Students at Ilchester Elementary School in Ellicott City have been named “heart heroes,” and last week, they certainly looked the part.
Students crammed into the gymnasium Friday, March 28, many wearing superhero capes, or Superman t-shirts. But these superheros were doing something borderline dastardly: “sliming” their principal, assistant principal, and several teachers, pouring a mixture of flour, water and green food coloring over the heads of their educators.

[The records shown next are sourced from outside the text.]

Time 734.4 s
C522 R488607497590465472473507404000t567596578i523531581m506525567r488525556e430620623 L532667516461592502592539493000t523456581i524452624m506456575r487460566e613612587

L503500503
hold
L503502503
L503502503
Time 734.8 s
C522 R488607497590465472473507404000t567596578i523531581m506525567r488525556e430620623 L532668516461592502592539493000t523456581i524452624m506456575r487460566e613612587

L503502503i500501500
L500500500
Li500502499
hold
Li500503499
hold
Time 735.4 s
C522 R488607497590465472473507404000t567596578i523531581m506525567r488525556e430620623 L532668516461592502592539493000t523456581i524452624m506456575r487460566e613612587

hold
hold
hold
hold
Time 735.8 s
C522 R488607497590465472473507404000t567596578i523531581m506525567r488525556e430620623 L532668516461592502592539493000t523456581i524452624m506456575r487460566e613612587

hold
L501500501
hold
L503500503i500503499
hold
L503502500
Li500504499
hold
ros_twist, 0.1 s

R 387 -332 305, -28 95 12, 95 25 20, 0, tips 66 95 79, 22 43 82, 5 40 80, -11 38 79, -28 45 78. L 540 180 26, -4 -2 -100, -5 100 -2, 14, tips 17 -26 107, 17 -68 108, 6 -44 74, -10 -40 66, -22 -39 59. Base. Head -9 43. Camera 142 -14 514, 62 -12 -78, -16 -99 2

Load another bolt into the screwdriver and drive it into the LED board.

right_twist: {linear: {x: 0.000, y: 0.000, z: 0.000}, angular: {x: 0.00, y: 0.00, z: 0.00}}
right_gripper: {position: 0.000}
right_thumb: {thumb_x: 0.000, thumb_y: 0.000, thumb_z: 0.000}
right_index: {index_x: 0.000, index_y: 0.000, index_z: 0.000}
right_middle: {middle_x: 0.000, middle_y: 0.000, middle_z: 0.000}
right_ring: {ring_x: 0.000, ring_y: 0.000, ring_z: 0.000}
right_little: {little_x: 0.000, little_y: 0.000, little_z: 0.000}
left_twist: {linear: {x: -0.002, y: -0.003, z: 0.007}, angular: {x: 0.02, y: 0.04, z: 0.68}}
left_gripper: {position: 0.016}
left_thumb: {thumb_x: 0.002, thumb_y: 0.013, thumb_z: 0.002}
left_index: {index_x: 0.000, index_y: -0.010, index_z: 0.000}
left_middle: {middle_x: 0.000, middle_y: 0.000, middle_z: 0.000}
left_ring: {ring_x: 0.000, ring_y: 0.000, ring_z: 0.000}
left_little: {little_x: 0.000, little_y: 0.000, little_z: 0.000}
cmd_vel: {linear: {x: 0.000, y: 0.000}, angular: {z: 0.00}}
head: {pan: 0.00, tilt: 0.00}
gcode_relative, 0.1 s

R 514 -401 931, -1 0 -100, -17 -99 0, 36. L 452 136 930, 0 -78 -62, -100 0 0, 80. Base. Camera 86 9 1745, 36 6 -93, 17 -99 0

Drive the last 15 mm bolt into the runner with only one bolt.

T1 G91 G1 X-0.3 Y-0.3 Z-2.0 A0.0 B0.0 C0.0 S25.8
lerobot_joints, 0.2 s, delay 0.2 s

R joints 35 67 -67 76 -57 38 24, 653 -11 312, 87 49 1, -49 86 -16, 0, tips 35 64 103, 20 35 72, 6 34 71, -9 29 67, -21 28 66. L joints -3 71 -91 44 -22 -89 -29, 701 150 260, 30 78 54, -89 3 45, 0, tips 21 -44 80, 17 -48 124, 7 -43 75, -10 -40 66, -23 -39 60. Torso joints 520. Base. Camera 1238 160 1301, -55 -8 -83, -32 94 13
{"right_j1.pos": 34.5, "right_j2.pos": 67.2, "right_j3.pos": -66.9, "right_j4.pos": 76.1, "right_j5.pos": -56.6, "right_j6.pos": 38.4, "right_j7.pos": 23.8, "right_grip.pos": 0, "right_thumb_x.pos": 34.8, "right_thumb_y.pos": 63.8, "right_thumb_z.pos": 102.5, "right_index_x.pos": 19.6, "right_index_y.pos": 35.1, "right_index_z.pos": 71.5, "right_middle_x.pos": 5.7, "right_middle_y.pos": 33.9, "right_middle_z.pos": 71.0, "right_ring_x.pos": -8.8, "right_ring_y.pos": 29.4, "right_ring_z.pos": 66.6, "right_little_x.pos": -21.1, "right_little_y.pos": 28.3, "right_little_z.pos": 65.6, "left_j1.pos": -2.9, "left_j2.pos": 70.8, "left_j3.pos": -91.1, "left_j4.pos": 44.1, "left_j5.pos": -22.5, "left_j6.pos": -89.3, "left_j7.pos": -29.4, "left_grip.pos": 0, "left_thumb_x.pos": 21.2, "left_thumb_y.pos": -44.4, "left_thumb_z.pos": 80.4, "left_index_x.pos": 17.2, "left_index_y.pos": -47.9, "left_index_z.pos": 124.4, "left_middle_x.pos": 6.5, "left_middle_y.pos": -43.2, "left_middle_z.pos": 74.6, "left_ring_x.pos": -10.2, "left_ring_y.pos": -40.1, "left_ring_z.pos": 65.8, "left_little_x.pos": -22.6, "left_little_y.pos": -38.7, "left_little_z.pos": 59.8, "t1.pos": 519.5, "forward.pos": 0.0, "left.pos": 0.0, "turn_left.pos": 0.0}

The “sliming” was a reward for raising more than $32,000 for the American Heart Association over the past few months, collecting donations from their families, friends and neighbors, all while learning in class the importance of heart health.
Ilchester has been raising money for the American Heart Association for a number of years, said Rachel Collins, youth market director for the mid-Atlantic affiliate for the organization. Every year, the fundraiser is capped off with a Hoops for Hearts event, where teams of fourth- and fifth-graders play against staff. That event was held March 7 and, thankfully, the staff won, said physical education teacher Margaret Buckmaster.
“We had a height advantage,” she said.
Buckmaster and fellow physical education teacher Roxanne Lohmeyer lead the fundraising efforts every year, and they get into it as much as the kids, Buckmaster said.
“I was egging them on, knowing they’d have a chance to slime me,” she said. “They were out to get me and that’s fine.”
Students who raised more than $75 got to slime their teachers and administrators, and they gleefully ran down the line to pour their cup of flour, water and green food dye on Buckmaster’s head, over and over again. Several times, she offered to hug the students after they were done sliming her, but they ran away shrieking with laughter.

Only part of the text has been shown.